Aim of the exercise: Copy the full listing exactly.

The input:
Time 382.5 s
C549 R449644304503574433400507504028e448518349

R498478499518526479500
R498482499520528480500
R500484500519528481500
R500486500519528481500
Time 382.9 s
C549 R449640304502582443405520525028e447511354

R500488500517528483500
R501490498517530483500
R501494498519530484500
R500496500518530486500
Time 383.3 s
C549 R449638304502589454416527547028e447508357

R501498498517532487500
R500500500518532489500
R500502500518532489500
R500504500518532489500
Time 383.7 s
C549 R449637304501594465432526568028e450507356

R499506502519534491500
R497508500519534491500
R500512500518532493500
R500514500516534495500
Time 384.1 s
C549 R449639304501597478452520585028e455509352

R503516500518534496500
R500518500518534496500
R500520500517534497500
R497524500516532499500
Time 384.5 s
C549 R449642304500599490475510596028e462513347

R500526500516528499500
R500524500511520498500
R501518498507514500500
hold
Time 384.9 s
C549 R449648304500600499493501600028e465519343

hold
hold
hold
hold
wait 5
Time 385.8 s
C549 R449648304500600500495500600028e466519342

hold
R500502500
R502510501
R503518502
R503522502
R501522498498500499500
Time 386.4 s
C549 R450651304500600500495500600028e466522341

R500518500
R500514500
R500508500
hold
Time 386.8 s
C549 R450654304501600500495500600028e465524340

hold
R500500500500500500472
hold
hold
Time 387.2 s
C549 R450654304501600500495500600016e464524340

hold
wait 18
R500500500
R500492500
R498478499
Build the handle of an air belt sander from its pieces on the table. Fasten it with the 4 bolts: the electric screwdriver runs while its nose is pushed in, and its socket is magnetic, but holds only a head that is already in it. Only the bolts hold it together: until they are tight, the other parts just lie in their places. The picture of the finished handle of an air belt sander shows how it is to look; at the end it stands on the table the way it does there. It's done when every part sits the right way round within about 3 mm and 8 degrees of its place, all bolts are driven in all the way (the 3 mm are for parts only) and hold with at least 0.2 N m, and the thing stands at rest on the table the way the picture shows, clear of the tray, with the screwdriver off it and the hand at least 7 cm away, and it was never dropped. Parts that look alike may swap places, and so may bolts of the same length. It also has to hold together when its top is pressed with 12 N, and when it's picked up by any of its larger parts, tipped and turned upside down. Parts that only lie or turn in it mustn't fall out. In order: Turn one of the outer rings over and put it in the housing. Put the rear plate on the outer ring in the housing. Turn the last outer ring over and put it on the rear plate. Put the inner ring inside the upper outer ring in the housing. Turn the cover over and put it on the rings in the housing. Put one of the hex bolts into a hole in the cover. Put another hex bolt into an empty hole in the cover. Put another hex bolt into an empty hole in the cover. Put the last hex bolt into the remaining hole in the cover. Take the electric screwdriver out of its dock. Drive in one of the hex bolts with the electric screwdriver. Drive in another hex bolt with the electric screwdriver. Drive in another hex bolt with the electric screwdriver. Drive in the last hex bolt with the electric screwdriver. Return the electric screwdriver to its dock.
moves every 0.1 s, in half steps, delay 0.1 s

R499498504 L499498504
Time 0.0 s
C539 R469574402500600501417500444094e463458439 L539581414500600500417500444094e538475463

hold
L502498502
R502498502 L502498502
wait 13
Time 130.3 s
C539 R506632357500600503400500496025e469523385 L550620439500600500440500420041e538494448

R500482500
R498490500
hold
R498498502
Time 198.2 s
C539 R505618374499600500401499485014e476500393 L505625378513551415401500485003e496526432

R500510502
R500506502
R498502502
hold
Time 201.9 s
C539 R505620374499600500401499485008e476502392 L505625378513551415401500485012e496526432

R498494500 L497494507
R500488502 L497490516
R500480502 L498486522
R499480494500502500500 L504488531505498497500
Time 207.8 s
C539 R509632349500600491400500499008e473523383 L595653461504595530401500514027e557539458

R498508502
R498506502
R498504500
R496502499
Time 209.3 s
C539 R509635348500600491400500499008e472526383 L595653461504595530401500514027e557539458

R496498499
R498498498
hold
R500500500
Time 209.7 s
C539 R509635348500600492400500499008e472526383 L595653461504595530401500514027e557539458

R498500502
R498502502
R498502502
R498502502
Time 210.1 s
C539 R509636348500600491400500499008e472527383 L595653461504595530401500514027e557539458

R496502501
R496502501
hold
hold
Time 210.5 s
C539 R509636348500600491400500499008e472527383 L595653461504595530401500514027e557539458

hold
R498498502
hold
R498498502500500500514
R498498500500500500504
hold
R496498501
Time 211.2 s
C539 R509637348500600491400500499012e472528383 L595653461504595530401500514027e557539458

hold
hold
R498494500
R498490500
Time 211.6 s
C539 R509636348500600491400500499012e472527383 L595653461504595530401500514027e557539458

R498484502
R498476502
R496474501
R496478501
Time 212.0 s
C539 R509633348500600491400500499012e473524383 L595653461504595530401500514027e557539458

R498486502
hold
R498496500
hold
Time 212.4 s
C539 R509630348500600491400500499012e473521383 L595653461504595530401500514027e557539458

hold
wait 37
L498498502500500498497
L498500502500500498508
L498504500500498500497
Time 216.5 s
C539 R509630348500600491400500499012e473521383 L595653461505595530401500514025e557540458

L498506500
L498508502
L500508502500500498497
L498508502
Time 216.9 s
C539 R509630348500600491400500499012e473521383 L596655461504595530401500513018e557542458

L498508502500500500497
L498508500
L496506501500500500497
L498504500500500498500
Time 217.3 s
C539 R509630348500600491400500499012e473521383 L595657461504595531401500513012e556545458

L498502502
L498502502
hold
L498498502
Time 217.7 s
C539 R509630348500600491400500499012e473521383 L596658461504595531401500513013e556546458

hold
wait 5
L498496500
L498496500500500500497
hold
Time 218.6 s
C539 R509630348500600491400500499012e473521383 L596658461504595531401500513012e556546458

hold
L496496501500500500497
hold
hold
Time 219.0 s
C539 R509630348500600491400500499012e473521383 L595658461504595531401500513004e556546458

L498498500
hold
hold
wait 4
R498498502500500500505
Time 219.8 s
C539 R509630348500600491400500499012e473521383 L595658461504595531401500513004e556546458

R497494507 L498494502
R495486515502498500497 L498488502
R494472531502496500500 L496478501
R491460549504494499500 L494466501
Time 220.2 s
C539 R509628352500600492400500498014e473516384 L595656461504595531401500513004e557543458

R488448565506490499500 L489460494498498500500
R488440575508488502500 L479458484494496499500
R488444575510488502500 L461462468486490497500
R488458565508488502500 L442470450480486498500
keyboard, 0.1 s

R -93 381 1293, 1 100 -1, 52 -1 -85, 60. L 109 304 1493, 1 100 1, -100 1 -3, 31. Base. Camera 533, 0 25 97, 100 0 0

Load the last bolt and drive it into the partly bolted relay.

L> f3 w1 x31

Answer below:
Time 382.5 s
C549 R449644304503574433400507504028e448518349

R498478499518526479500
R498482499520528480500
R500484500519528481500
R500486500519528481500
Time 382.9 s
C549 R449640304502582443405520525028e447511354

R500488500517528483500
R501490498517530483500
R501494498519530484500
R500496500518530486500
Time 383.3 s
C549 R449638304502589454416527547028e447508357

R501498498517532487500
R500500500518532489500
R500502500518532489500
R500504500518532489500
Time 383.7 s
C549 R449637304501594465432526568028e450507356

R499506502519534491500
R497508500519534491500
R500512500518532493500
R500514500516534495500
Time 384.1 s
C549 R449639304501597478452520585028e455509352

R503516500518534496500
R500518500518534496500
R500520500517534497500
R497524500516532499500
Time 384.5 s
C549 R449642304500599490475510596028e462513347

R500526500516528499500
R500524500511520498500
R501518498507514500500
hold
Time 384.9 s
C549 R449648304500600499493501600028e465519343

hold
hold
hold
hold
wait 5
Time 385.8 s
C549 R449648304500600500495500600028e466519342

hold
R500502500
R502510501
R503518502
R503522502
R501522498498500499500
Time 386.4 s
C549 R450651304500600500495500600028e466522341

R500518500
R500514500
R500508500
hold
Time 386.8 s
C549 R450654304501600500495500600028e465524340

hold
R500500500500500500472
hold
hold
Time 387.2 s
C549 R450654304501600500495500600016e464524340

hold
wait 18
R500500500
R500492500
R498478499
Build the handle of an air belt sander from its pieces on the table. Fasten it with the 4 bolts: the electric screwdriver runs while its nose is pushed in, and its socket is magnetic, but holds only a head that is already in it. Only the bolts hold it together: until they are tight, the other parts just lie in their places. The picture of the finished handle of an air belt sander shows how it is to look; at the end it stands on the table the way it does there. It's done when every part sits the right way round within about 3 mm and 8 degrees of its place, all bolts are driven in all the way (the 3 mm are for parts only) and hold with at least 0.2 N m, and the thing stands at rest on the table the way the picture shows, clear of the tray, with the screwdriver off it and the hand at least 7 cm away, and it was never dropped. Parts that look alike may swap places, and so may bolts of the same length. It also has to hold together when its top is pressed with 12 N, and when it's picked up by any of its larger parts, tipped and turned upside down. Parts that only lie or turn in it mustn't fall out. In order: Turn one of the outer rings over and put it in the housing. Put the rear plate on the outer ring in the housing. Turn the last outer ring over and put it on the rear plate. Put the inner ring inside the upper outer ring in the housing. Turn the cover over and put it on the rings in the housing. Put one of the hex bolts into a hole in the cover. Put another hex bolt into an empty hole in the cover. Put another hex bolt into an empty hole in the cover. Put the last hex bolt into the remaining hole in the cover. Take the electric screwdriver out of its dock. Drive in one of the hex bolts with the electric screwdriver. Drive in another hex bolt with the electric screwdriver. Drive in another hex bolt with the electric screwdriver. Drive in the last hex bolt with the electric screwdriver. Return the electric screwdriver to its dock.
moves every 0.1 s, in half steps, delay 0.1 s

R499498504 L499498504
Time 0.0 s
C539 R469574402500600501417500444094e463458439 L539581414500600500417500444094e538475463

hold
L502498502
R502498502 L502498502
wait 13
Time 130.3 s
C539 R506632357500600503400500496025e469523385 L550620439500600500440500420041e538494448

R500482500
R498490500
hold
R498498502
Time 198.2 s
C539 R505618374499600500401499485014e476500393 L505625378513551415401500485003e496526432

R500510502
R500506502
R498502502
hold
Time 201.9 s
C539 R505620374499600500401499485008e476502392 L505625378513551415401500485012e496526432

R498494500 L497494507
R500488502 L497490516
R500480502 L498486522
R499480494500502500500 L504488531505498497500
Time 207.8 s
C539 R509632349500600491400500499008e473523383 L595653461504595530401500514027e557539458

R498508502
R498506502
R498504500
R496502499
Time 209.3 s
C539 R509635348500600491400500499008e472526383 L595653461504595530401500514027e557539458

R496498499
R498498498
hold
R500500500
Time 209.7 s
C539 R509635348500600492400500499008e472526383 L595653461504595530401500514027e557539458

R498500502
R498502502
R498502502
R498502502
Time 210.1 s
C539 R509636348500600491400500499008e472527383 L595653461504595530401500514027e557539458

R496502501
R496502501
hold
hold
Time 210.5 s
C539 R509636348500600491400500499008e472527383 L595653461504595530401500514027e557539458

hold
R498498502
hold
R498498502500500500514
R498498500500500500504
hold
R496498501
Time 211.2 s
C539 R509637348500600491400500499012e472528383 L595653461504595530401500514027e557539458

hold
hold
R498494500
R498490500
Time 211.6 s
C539 R509636348500600491400500499012e472527383 L595653461504595530401500514027e557539458

R498484502
R498476502
R496474501
R496478501
Time 212.0 s
C539 R509633348500600491400500499012e473524383 L595653461504595530401500514027e557539458

R498486502
hold
R498496500
hold
Time 212.4 s
C539 R509630348500600491400500499012e473521383 L595653461504595530401500514027e557539458

hold
wait 37
L498498502500500498497
L498500502500500498508
L498504500500498500497
Time 216.5 s
C539 R509630348500600491400500499012e473521383 L595653461505595530401500514025e557540458

L498506500
L498508502
L500508502500500498497
L498508502
Time 216.9 s
C539 R509630348500600491400500499012e473521383 L596655461504595530401500513018e557542458

L498508502500500500497
L498508500
L496506501500500500497
L498504500500500498500
Time 217.3 s
C539 R509630348500600491400500499012e473521383 L595657461504595531401500513012e556545458

L498502502
L498502502
hold
L498498502
Time 217.7 s
C539 R509630348500600491400500499012e473521383 L596658461504595531401500513013e556546458

hold
wait 5
L498496500
L498496500500500500497
hold
Time 218.6 s
C539 R509630348500600491400500499012e473521383 L596658461504595531401500513012e556546458

hold
L496496501500500500497
hold
hold
Time 219.0 s
C539 R509630348500600491400500499012e473521383 L595658461504595531401500513004e556546458

L498498500
hold
hold
wait 4
R498498502500500500505
Time 219.8 s
C539 R509630348500600491400500499012e473521383 L595658461504595531401500513004e556546458

R497494507 L498494502
R495486515502498500497 L498488502
R494472531502496500500 L496478501
R491460549504494499500 L494466501
Time 220.2 s
C539 R509628352500600492400500498014e473516384 L595656461504595531401500513004e557543458

R488448565506490499500 L489460494498498500500
R488440575508488502500 L479458484494496499500
R488444575510488502500 L461462468486490497500
R488458565508488502500 L442470450480486498500
keyboard, 0.1 s

R -93 381 1293, 1 100 -1, 52 -1 -85, 60. L 109 304 1493, 1 100 1, -100 1 -3, 31. Base. Camera 533, 0 25 97, 100 0 0

Load the last bolt and drive it into the partly bolted relay.

L> f3 w1 x31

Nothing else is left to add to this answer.